From my brief time trying it out about 3-4 years ago, the major things that needs improvement include:

1. Improve startup times.

2. Ditch leiningen, its functionality should be included in base clojure.

3. Emacs toolchain for Clojure seems massively complex and have too many parts. Makes it difficult to get it reliably installed/setup.

4. Getting it set up on Windows seems obscure, which shouldn't be. Part of the problem is that lein is not distributed with clojure.

5. Error messages are cryptic.

6. Needs a lisp style debugger. Once an exception occurs we need to get a repl at that point of state.

7. Needs provision include Local jars easily without having to set up a maven repo for the same. This is very important for hobbyist work, and for exploratory programming.

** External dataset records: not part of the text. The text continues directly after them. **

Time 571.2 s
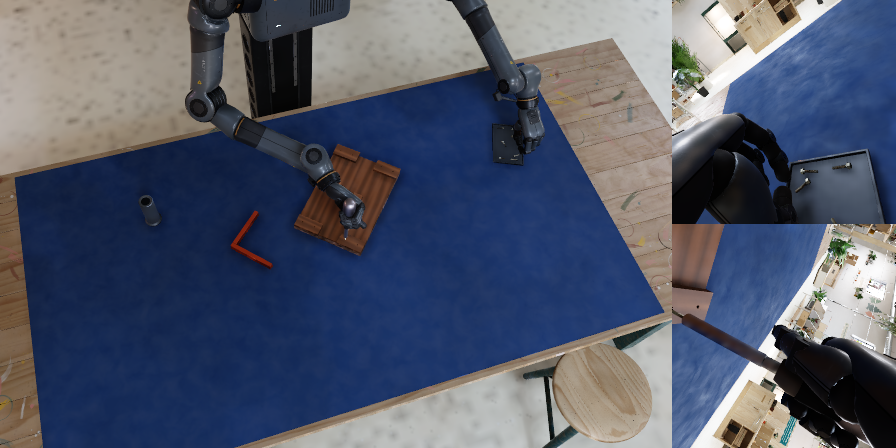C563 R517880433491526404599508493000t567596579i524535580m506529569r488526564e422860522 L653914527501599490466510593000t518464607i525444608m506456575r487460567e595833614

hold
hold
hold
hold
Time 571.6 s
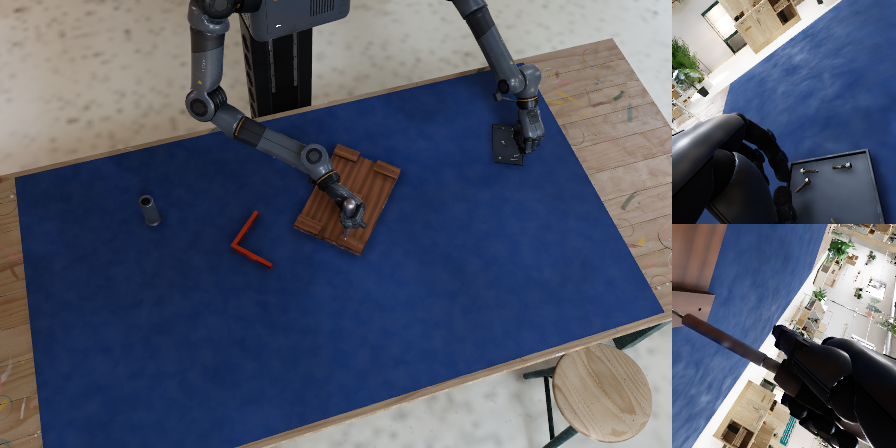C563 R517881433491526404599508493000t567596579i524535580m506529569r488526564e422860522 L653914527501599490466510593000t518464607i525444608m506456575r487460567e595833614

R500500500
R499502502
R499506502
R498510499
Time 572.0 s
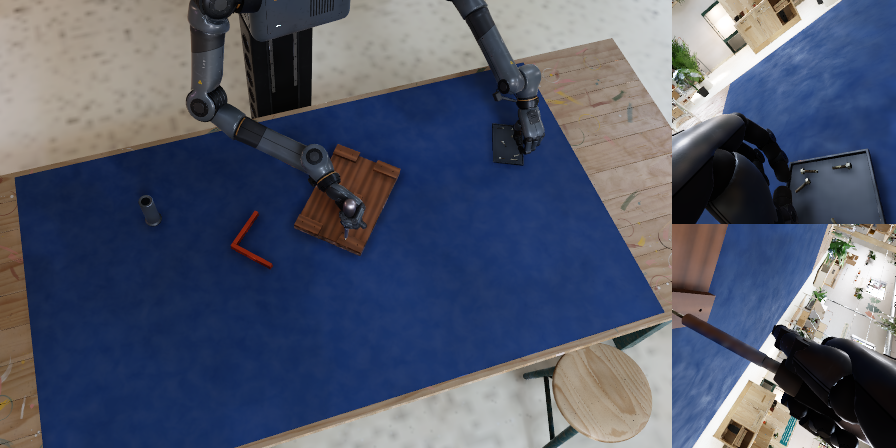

Modern Clojure includes that - it's deps.edn (though I'm good with Leiningen).

And ditch Emacs (unless you are already using it/used to it) and try VSCode + Calva that runs basically out of the box.

Exceptions... yes.... they are clear when you know what they mean, but it takes time, because they are so long.

Startup... you only start a REPL once, so does not really matter (to me at least). For compiled code, you can try GraalVM, that has zero-ish startup time - because all static initialization is resolved at compile-time.

Just my $.02

Edit: Calva also includes a debugger - never used it, but here it is https://calva.io/debugger/

> you only start a REPL once, so does not really matter

People say this a lot in Clojure, but don't you worry about global vars that no longer point to what you thought they pointed to? For this reason alone, I almost always load a new Python REPL.

Exactly. It ties to the excessive startup overhead. If you rename things and change stuff you must run the tests in a fresh JVM to ensure that everything has been evaluated in a consistent state rather ad hoc evaluation in the REPL. This means running from the command line in addition to your REPL or restarting the REPL regularly.